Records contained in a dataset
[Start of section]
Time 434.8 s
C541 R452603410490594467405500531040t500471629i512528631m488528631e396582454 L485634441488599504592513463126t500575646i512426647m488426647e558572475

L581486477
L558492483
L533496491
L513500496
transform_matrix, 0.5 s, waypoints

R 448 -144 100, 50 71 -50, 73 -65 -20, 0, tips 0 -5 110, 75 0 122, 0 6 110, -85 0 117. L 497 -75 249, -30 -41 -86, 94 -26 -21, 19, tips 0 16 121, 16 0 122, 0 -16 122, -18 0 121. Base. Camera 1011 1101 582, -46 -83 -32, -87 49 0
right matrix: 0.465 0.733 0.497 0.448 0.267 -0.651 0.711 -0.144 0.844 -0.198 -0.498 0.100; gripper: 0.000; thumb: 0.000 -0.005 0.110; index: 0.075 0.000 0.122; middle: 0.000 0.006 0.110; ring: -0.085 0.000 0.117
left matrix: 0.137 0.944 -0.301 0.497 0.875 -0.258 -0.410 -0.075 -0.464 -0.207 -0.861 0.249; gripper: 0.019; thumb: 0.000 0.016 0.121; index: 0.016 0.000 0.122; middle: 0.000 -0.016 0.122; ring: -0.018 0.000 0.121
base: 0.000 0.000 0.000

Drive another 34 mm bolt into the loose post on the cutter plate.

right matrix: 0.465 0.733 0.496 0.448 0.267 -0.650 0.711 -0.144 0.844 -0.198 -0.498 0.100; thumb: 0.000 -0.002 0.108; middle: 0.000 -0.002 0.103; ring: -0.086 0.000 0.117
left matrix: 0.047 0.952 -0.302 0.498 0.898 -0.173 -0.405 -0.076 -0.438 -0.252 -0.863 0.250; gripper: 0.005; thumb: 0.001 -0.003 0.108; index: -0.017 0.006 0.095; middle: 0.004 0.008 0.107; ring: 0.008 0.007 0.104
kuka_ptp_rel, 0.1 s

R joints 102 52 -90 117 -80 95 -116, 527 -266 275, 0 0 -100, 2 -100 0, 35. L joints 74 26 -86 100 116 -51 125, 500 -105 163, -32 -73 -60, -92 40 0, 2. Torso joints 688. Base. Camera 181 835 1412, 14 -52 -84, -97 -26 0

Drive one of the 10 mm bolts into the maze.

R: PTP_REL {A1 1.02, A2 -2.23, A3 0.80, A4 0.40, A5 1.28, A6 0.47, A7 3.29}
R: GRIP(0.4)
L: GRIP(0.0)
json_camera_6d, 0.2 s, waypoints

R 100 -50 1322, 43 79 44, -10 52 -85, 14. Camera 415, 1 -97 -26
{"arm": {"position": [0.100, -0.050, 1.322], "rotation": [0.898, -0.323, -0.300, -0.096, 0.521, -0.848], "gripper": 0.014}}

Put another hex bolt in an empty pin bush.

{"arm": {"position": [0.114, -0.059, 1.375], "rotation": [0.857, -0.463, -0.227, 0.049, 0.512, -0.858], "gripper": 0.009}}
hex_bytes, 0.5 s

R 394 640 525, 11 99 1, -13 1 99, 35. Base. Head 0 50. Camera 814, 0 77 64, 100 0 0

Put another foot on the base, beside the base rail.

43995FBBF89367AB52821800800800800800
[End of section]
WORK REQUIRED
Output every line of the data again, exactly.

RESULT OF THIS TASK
Time 434.8 s
C541 R452603410490594467405500531040t500471629i512528631m488528631e396582454 L485634441488599504592513463126t500575646i512426647m488426647e558572475

L581486477
L558492483
L533496491
L513500496
transform_matrix, 0.5 s, waypoints

R 448 -144 100, 50 71 -50, 73 -65 -20, 0, tips 0 -5 110, 75 0 122, 0 6 110, -85 0 117. L 497 -75 249, -30 -41 -86, 94 -26 -21, 19, tips 0 16 121, 16 0 122, 0 -16 122, -18 0 121. Base. Camera 1011 1101 582, -46 -83 -32, -87 49 0
right matrix: 0.465 0.733 0.497 0.448 0.267 -0.651 0.711 -0.144 0.844 -0.198 -0.498 0.100; gripper: 0.000; thumb: 0.000 -0.005 0.110; index: 0.075 0.000 0.122; middle: 0.000 0.006 0.110; ring: -0.085 0.000 0.117
left matrix: 0.137 0.944 -0.301 0.497 0.875 -0.258 -0.410 -0.075 -0.464 -0.207 -0.861 0.249; gripper: 0.019; thumb: 0.000 0.016 0.121; index: 0.016 0.000 0.122; middle: 0.000 -0.016 0.122; ring: -0.018 0.000 0.121
base: 0.000 0.000 0.000

Drive another 34 mm bolt into the loose post on the cutter plate.

right matrix: 0.465 0.733 0.496 0.448 0.267 -0.650 0.711 -0.144 0.844 -0.198 -0.498 0.100; thumb: 0.000 -0.002 0.108; middle: 0.000 -0.002 0.103; ring: -0.086 0.000 0.117
left matrix: 0.047 0.952 -0.302 0.498 0.898 -0.173 -0.405 -0.076 -0.438 -0.252 -0.863 0.250; gripper: 0.005; thumb: 0.001 -0.003 0.108; index: -0.017 0.006 0.095; middle: 0.004 0.008 0.107; ring: 0.008 0.007 0.104
kuka_ptp_rel, 0.1 s

R joints 102 52 -90 117 -80 95 -116, 527 -266 275, 0 0 -100, 2 -100 0, 35. L joints 74 26 -86 100 116 -51 125, 500 -105 163, -32 -73 -60, -92 40 0, 2. Torso joints 688. Base. Camera 181 835 1412, 14 -52 -84, -97 -26 0

Drive one of the 10 mm bolts into the maze.

R: PTP_REL {A1 1.02, A2 -2.23, A3 0.80, A4 0.40, A5 1.28, A6 0.47, A7 3.29}
R: GRIP(0.4)
L: GRIP(0.0)
json_camera_6d, 0.2 s, waypoints

R 100 -50 1322, 43 79 44, -10 52 -85, 14. Camera 415, 1 -97 -26
{"arm": {"position": [0.100, -0.050, 1.322], "rotation": [0.898, -0.323, -0.300, -0.096, 0.521, -0.848], "gripper": 0.014}}

Put another hex bolt in an empty pin bush.

{"arm": {"position": [0.114, -0.059, 1.375], "rotation": [0.857, -0.463, -0.227, 0.049, 0.512, -0.858], "gripper": 0.009}}
hex_bytes, 0.5 s

R 394 640 525, 11 99 1, -13 1 99, 35. Base. Head 0 50. Camera 814, 0 77 64, 100 0 0

Put another foot on the base, beside the base rail.

43995FBBF89367AB52821800800800800800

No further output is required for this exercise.